Donovan shifted his attention to the SWAT commander-a barrel-chested guy with a neatly trimmed mustache. “What about hostages?”

“We’re estimating as many as thirty. What’s this asshole’s story, anyway?”

“Just another pretty boy looking for attention,” A.J. said.

Donovan gestured toward the bank. “Any way out besides the front doors?”

“Not without a sledgehammer and a whole lot of elbow grease. We’ve shut down the elevators and sealed off the lobby. There’s a fire door in back, but it doesn’t connect directly to the bank. He’s boxed himself in.”

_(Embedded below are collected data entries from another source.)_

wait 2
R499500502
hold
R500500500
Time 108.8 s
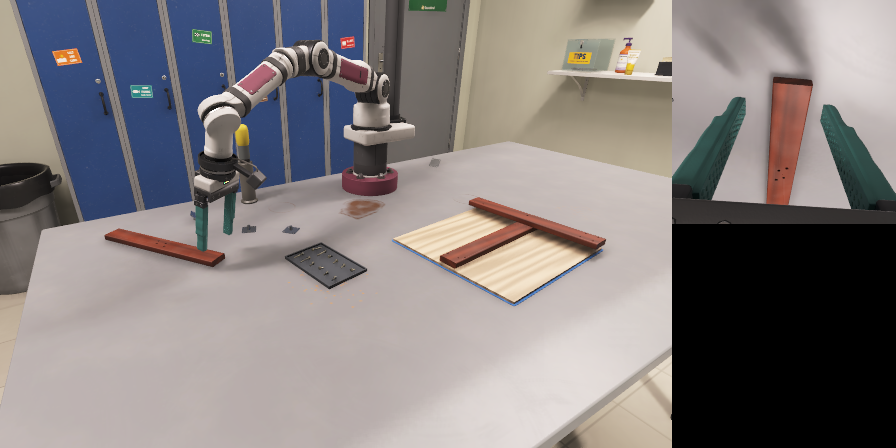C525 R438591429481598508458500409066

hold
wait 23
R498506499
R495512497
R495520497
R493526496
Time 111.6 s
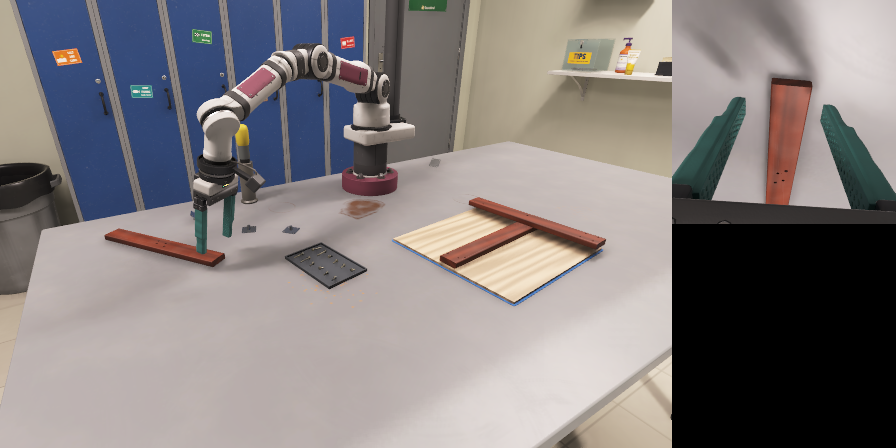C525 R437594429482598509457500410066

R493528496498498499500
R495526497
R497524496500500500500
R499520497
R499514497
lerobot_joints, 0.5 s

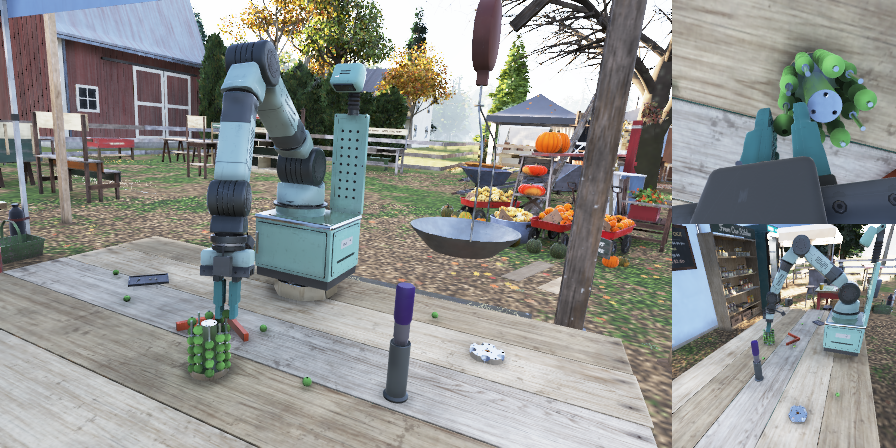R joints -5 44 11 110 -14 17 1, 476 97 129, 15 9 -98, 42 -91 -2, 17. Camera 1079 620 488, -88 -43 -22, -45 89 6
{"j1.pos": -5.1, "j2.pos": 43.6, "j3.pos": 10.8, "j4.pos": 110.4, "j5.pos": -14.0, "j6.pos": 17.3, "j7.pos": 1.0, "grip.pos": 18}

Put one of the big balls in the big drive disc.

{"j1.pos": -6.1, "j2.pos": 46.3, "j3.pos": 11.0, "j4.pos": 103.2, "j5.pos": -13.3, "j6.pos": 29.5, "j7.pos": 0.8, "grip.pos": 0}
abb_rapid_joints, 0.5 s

“Trust me,” Donovan said. “He went in, he’s figured a way out.” Gunderson always had an angle. The trick, of course, was figuring out what it was before he had a chance to use it.

They crouched low as they reached the patrol cars, taking position behind them. A.J. aimed a pair of field glasses at the front doors.

Like those in the windows, the blinds were drawn shut.

“Visibility stinks,” he said. “Shooters don’t have a prayer.”

Donovan pulled his cell phone from a pocket of his flak jacket. “Let’s see if he’s in a talkative mood.”

He punched in the number for dispatch and had the operator patch him through to the bank. He had never considered himself much of a negotiator. Found it difficult to buddy up to these scumballs. But if it meant getting the hostages out of there alive, it was worth a shot. Maybe he’d get lucky and Gunderson would tip his hand.

He thought about that a moment and almost laughed out loud.

What’s an eight-letter word for fat chance?